Wijsman also has good things to say about prices. While illustrated manuscripts were expensive, acquiring books even on a large scale would not have put a big dent in aristocratic budgets. Comparing the price that Philip van Horn paid for a book in 1481 to its appraisal at his death seven years later, he notes a 73% drop in value, almost identical to the decline in price that Ezio Ornato and Carla Bozzolo documented for some of Jean de Berry’s books after his death in 1416. Wijsman’s attention to prices is chiefly devoted to consumers; it would be good to know something about these economic matters from the illuminators’ perspective, as well as to learn about illumination’s contribution to the economy, especially in Bruges.
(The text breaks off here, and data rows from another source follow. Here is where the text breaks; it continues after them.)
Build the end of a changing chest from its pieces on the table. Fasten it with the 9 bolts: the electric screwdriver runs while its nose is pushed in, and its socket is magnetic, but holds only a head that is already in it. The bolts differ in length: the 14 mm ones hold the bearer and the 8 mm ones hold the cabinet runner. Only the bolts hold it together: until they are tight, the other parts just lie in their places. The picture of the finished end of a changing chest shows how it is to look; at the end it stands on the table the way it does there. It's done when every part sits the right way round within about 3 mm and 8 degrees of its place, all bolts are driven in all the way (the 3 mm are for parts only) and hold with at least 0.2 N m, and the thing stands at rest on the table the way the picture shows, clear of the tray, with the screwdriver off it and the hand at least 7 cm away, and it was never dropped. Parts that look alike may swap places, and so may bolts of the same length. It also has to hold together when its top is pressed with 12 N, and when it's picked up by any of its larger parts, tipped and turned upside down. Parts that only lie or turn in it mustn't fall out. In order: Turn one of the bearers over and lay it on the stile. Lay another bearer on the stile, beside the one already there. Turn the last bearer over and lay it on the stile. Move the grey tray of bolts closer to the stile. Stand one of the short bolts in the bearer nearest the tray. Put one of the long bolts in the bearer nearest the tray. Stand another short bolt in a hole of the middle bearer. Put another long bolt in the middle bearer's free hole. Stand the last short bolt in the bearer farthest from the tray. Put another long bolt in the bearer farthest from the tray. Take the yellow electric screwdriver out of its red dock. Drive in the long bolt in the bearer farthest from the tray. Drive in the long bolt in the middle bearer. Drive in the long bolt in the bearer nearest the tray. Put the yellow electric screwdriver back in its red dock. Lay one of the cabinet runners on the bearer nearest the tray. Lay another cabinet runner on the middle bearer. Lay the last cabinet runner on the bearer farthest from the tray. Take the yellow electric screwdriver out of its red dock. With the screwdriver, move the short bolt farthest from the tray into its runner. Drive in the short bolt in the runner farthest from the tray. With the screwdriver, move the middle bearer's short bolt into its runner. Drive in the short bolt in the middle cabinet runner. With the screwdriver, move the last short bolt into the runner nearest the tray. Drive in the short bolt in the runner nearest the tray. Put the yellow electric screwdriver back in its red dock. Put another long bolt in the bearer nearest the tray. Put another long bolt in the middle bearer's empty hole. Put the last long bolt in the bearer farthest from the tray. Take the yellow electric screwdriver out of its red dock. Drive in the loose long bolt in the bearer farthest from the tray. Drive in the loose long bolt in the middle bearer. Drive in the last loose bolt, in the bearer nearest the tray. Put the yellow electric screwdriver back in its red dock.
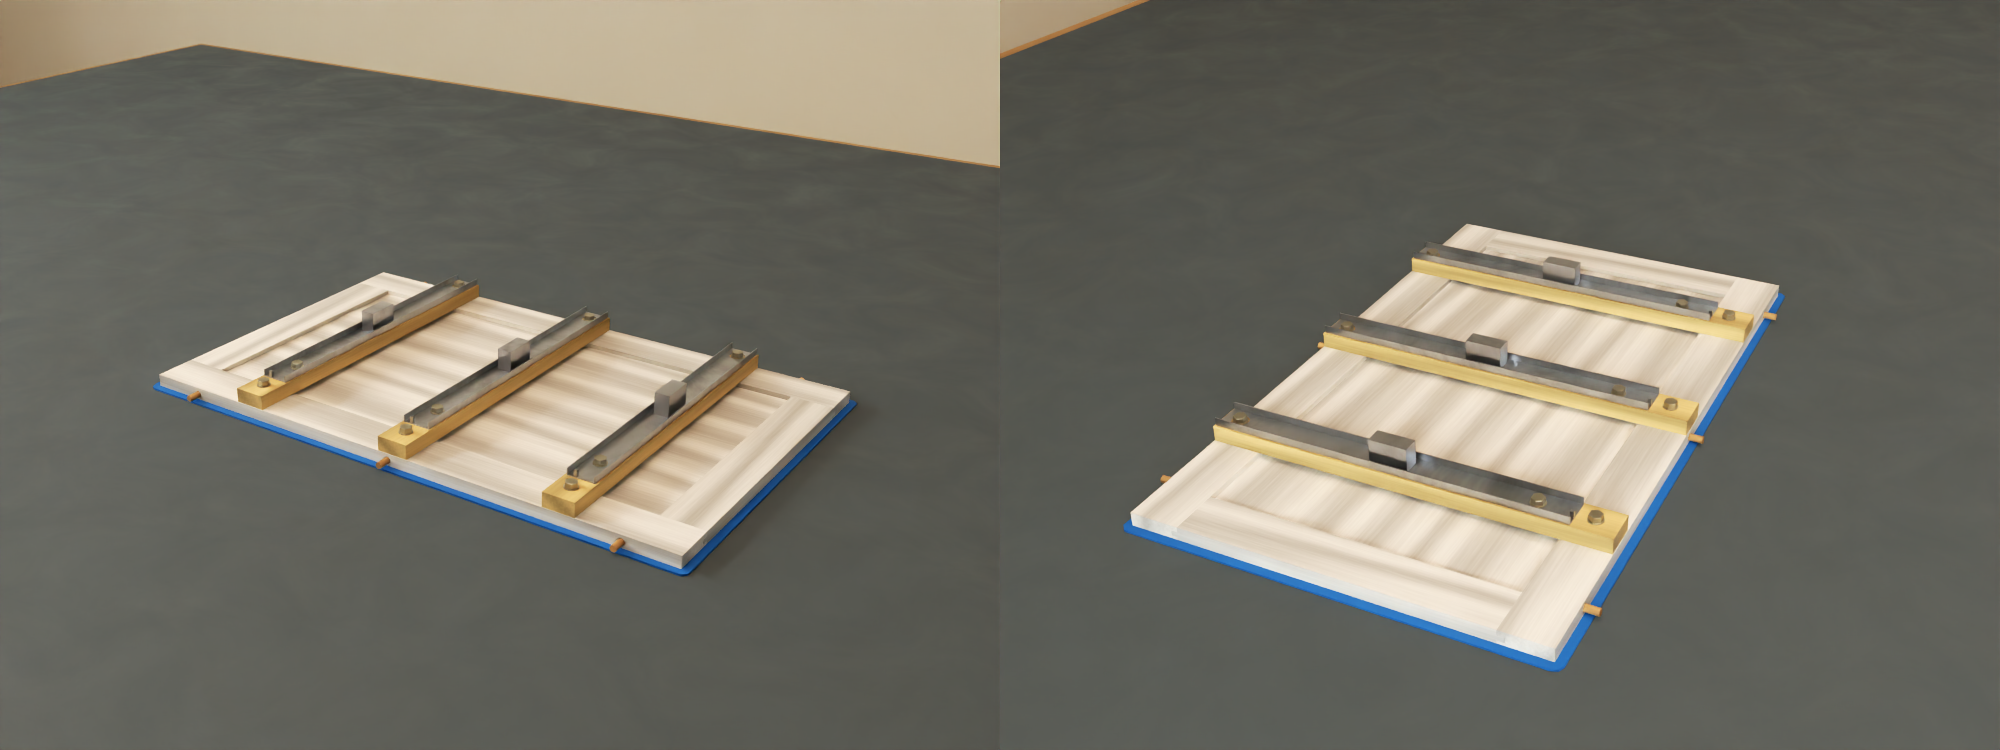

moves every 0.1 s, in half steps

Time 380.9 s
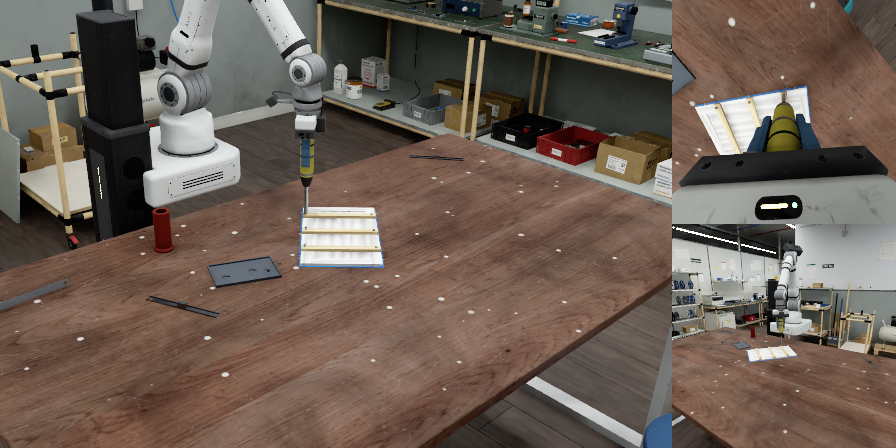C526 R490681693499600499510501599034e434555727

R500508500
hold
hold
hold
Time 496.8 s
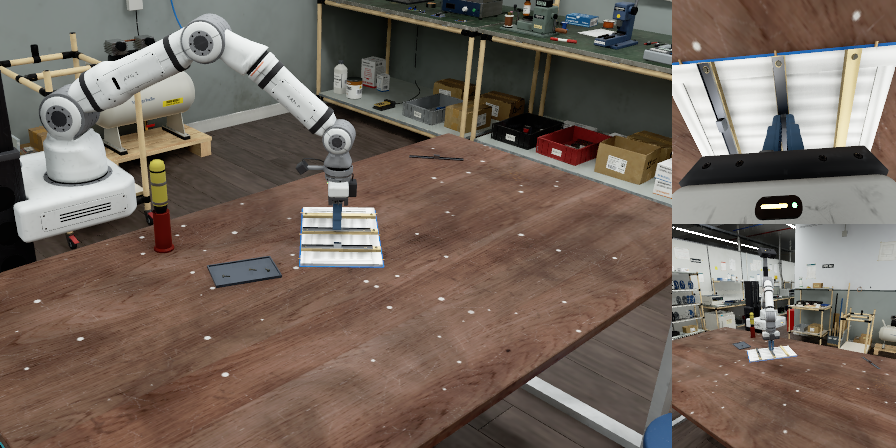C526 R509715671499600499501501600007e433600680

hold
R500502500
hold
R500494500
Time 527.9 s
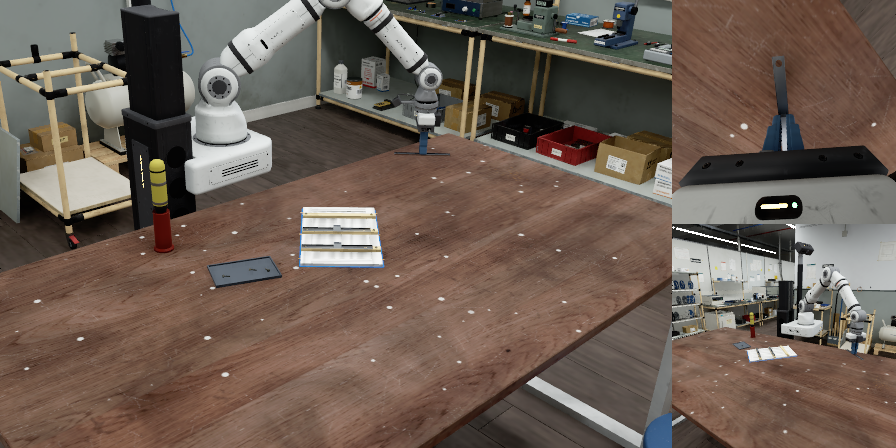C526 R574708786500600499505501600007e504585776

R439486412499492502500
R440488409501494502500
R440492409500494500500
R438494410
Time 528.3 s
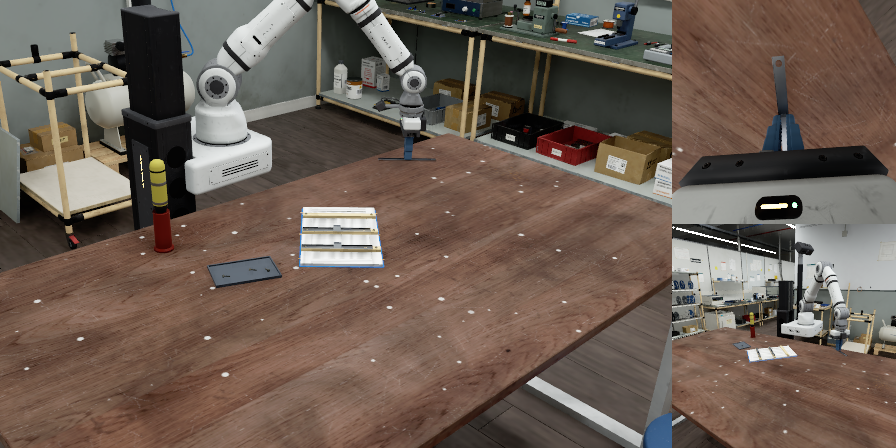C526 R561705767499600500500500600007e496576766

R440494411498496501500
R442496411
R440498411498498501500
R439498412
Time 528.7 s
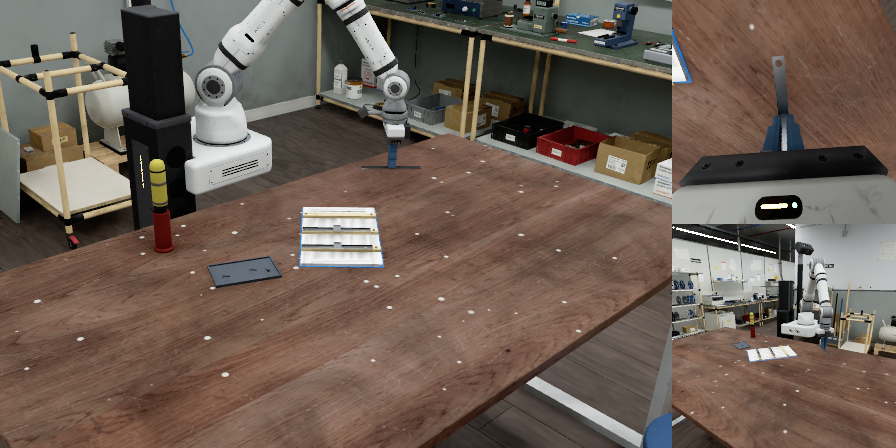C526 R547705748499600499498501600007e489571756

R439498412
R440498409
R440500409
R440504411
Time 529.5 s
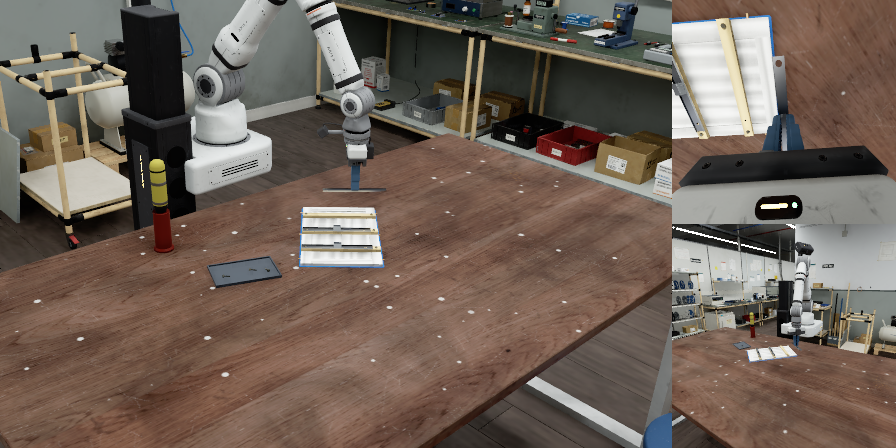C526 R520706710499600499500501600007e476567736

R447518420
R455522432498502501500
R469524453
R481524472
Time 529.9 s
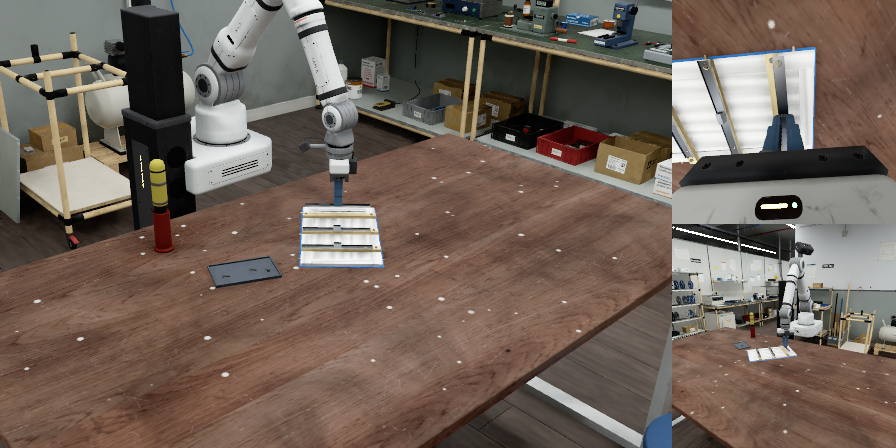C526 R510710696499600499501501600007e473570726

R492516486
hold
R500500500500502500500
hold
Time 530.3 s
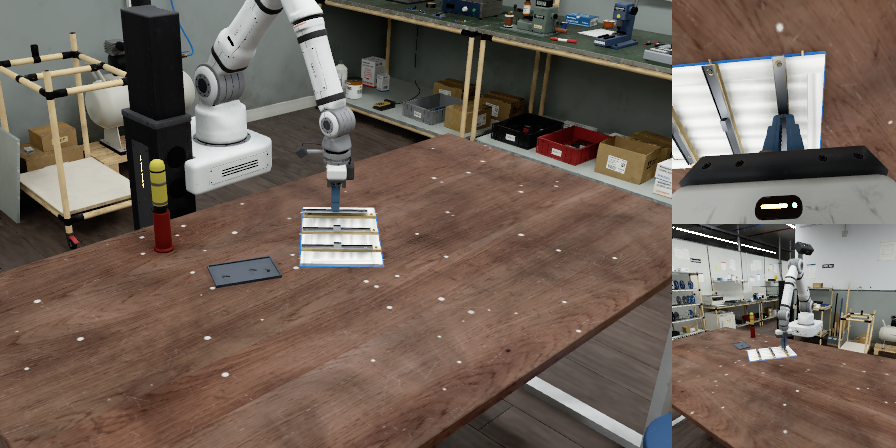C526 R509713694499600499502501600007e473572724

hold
The book has one major omission: although it is entirely focused on illustrated manuscripts, it has very little to say about illustrations. What did pictures do? Why was a book with pictures better than one without? Did different periods, places or patrons assign different roles to a book’s illustrations? Answering these questions would require greater attention to unillustrated manuscripts. Similarly, printed books, while everywhere acknowledged, are not a focus of the investigation. A more complete understanding of printing’s effect on the production and collection of illustrated manuscripts would require an equally exhaustive study on printed books in these years.
But these omissions in no way compromise the book’s value. Wijsman gives us both a macro- and a micro-study, addressing broad trends in one hundred fifty years of illustrated manuscript production while also closely attending to individual collectors and individual books. His work is both a major contribution to the field and – especially given the updated website – a generous and stimulating tool for new research.